November 23, 2024

Midsummer brings waiting and writing, ‘shave and a haircut’

Eric Miller

MONTICELLO, Ill. — With planting and harvest completed on his farm for now, Eric Miller has plenty to do as the middle of summer arrives.

Miller participates in a variety of research trials on his farm, with private companies and public universities.

All of those trials require monitoring and recordkeeping, something that Miller pays careful attention to.

“Recordkeeping is important. I think that’s kind of why people like working with us. We have multiple forms of verification when we are doing trials,” Miller said.

That recordkeeping is both high tech and old school and it starts at planting.

“When we are planting a trial and applying fertilizer, we are creating maps with the equipment. We still do it the old-fashioned way, as well, for verification. We do a lot of flagging and staking so we know where the different trials are at,” he said.

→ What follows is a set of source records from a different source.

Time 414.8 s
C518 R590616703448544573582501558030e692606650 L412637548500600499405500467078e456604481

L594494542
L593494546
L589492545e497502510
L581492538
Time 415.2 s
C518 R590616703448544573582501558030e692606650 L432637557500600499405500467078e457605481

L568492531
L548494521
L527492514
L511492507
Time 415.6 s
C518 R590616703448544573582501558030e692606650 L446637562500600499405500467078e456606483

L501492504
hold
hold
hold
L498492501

“At harvest time, we have that combination to work from, the visual cues to where the trials are at and then we can take our planting and fertilizer application maps and transfer that to the combine so we know we are in the correct plots.”

The Millers also host field days and researchers on their farm throughout the year. Getting the farm ready for those events is what Miller’s father refers to as “a shave and a haircut.”

“It’s like inviting people to your home, you clean your house before you have company over. You cut the grass and clean up the shop floor and that type of stuff,” Miller said.

This summer, the farm is getting an extra spruce up in the form of a new shop.

“We are building a shop and an office to better host field days and researchers. So, that is under construction and we are in the eighth inning of that project, a lot of finish work going on,” Miller said.

There is always the regular summer jobs of fungicide and fertilizer applications and repairing and modifying any machinery that needs it.

Miller said “average” is probably going to be the best way to describe the crops of 2024 in his area.

The winter wheat crop was average and he said the corn crop may use that adjective, as well.

“I would say it is looking at least average. This will be the story all year,” he said.

Miller said planting dates could make the difference between yields that are average and those that are excellent.

“The very earliest corn is tasseling and pollinating now. There are also fields that are literally knee high. It just depended on how those spring showers came through and what guys could get done,” he said.

“That doesn’t mean the later planted doesn’t have yield potential. It will need good weather conditions at different times.”

Miller said a small planting window in April allowed some farmers to get corn planted early.

“Our best planting conditions were just a handful of days in the third week of April. That’s the corn that is pollinating, that corn has had good weather,” he said.

“I would say that has really high yield potential, same as the soybeans that were planted during that time. They are starting to canopy and they look like they have a lot of yield potential, as well.”